We don’t want to have to hand-compute the edits that are required to convert one sentence into another. Instead, we will use a modified form of the StringEdit class we developed in class. What we need in particular are the edit paths that that class produces.

import numpy as np
from typing import Union

EditorType = str
EditLocation = int
EditorInputOutput = Union[str, tuple[str, str]]
EditorParameters = tuple[EditorInputOutput, EditLocation]

EditPath = list[tuple[EditorType, EditorParameters]]
Alignment = list[tuple[int, int]]

def shift_edit_path(edit_path: EditPath):
    edit_path_shifted = []
    shifts = []

    for edit_type, (edit, idx) in edit_path:
        
        if edit_type == 'substitute':
            idx -= 1
            
            if edit[0] == edit[1]:
                continue

        if edit_type == 'delete':
            idx -= 1
            shifts.append((idx, -1))

        if edit_type == 'insert':
            shifts.append((idx, 1))

        for j, s in shifts[:-1]:
            idx = idx + s if idx >= j else idx     

        edit_path_shifted.append((edit_type, (edit, idx)))
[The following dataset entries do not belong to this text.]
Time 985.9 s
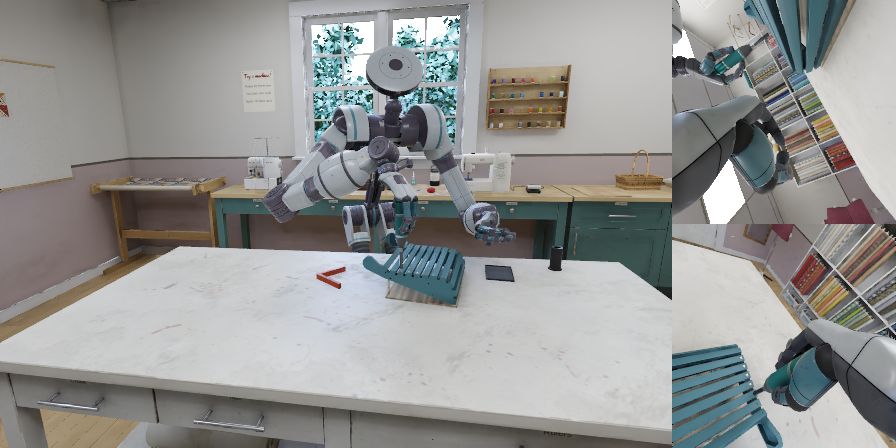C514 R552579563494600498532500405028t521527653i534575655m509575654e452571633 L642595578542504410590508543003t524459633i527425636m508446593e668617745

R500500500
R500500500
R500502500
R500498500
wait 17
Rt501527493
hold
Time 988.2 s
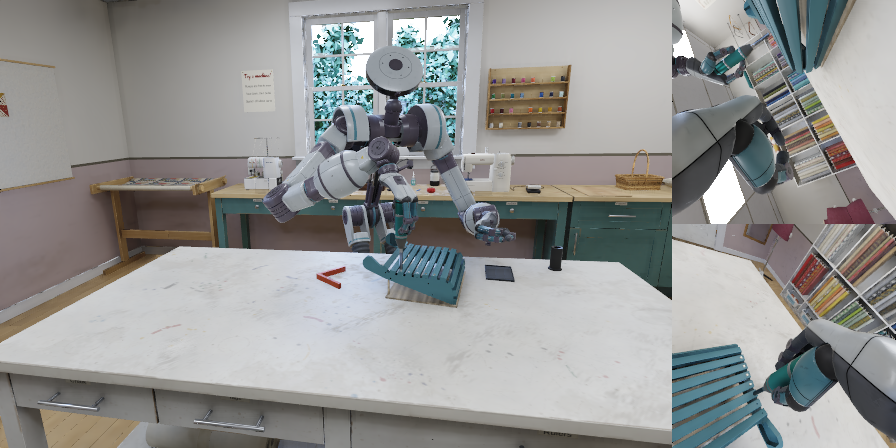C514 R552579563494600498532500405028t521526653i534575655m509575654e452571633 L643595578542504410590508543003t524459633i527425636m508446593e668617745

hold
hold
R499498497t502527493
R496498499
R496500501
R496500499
    return edit_path_shifted


class StringEdit:
    '''distance, alignment, and edit paths between strings


    Parameters
    ----------
    insertion_cost
    deletion_cost
    substitution_cost
    '''
    
    def __init__(self, insertion_cost: float = 1., deletion_cost: float = 1., substitution_cost: float | None = None):
        self._insertion_cost = insertion_cost
        self._deletion_cost = deletion_cost

        if substitution_cost is None:
            self._substitution_cost = insertion_cost + deletion_cost
        else:
            self._substitution_cost = substitution_cost

    def __call__(self, source: list[str], target: list[str], only_distance: bool = False) ->  float | tuple[float, Alignment, EditPath]:
        return self._wagner_fisher(source, target, only_distance)
            
    def _wagner_fisher(self, source: list[str], target: list[str], only_distance: bool) ->  float | tuple[float, Alignment, EditPath]:
        '''compute minimum edit distance, alignment, and edit sequence'''

        n, m = len(source), len(target)
        source, target = self._add_sentinel(source, target)

        distance = np.zeros([n+1, m+1], dtype=float)
        pointers = np.zeros([n+1, m+1], dtype=list)
        edits = np.zeros([n+1, m+1], dtype=list)
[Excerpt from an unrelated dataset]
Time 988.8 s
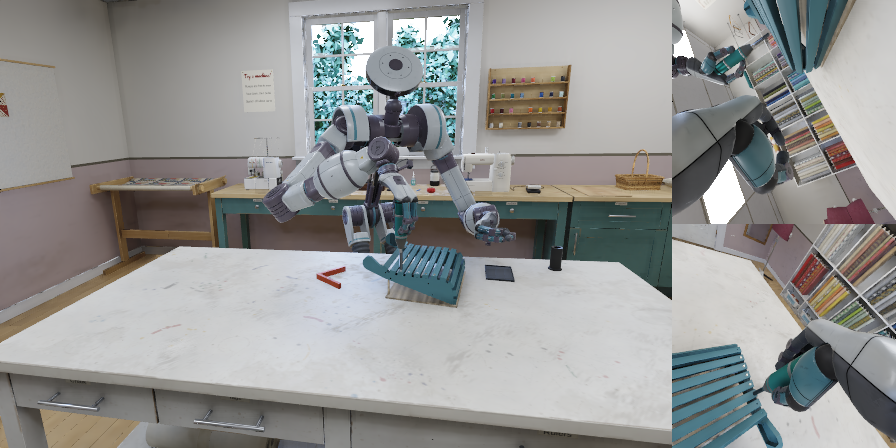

        pointers[0,0] = []
        edits[0,0] = []
        
        for i in range(1,n+1):
            distance[i,0] = distance[i-1,0]+self._deletion_cost
            pointers[i,0] = [(i-1,0)]
            edits[i,0] = [('delete', (source[i], i))]

        for j in range(1,m+1):
            distance[0,j] = distance[0,j-1]+self._insertion_cost
            pointers[0,j] = [(0,j-1)]
            edits[0,j] = [('insert', (target[j], j))]
            
        for i in range(1,n+1):
            for j in range(1,m+1):
                if source[i] == target[j]:
                    substitution_cost = 0.
                else:
                    substitution_cost = self._substitution_cost
                    
                costs = np.array([distance[i-1,j]+self._deletion_cost,
                                  distance[i-1,j-1]+substitution_cost,
                                  distance[i,j-1]+self._insertion_cost])
                    
                distance[i,j] = costs.min()

                best_edits = np.where(costs==distance[i,j])[0]

                indices = [(i-1,j), (i-1,j-1), (i,j-1)]
                pointers[i,j] = [indices[k] for k in best_edits]
 
                edit_types = list(zip(["delete", "substitute", "insert"],
                                      [(source[i], i), 
                                       ((source[i], target[j]), i), 
                                       (target[j], i)]))
                edits[i,j] = [edit_types[k] for k in best_edits]

        if only_distance:
            return distance[n,m]

        pointer_backtrace, edit_backtrace = self._construct_backtrace(pointers, edits)
        
        return distance[n,m], pointer_backtrace, [shift_edit_path(bt) for bt in edit_backtrace]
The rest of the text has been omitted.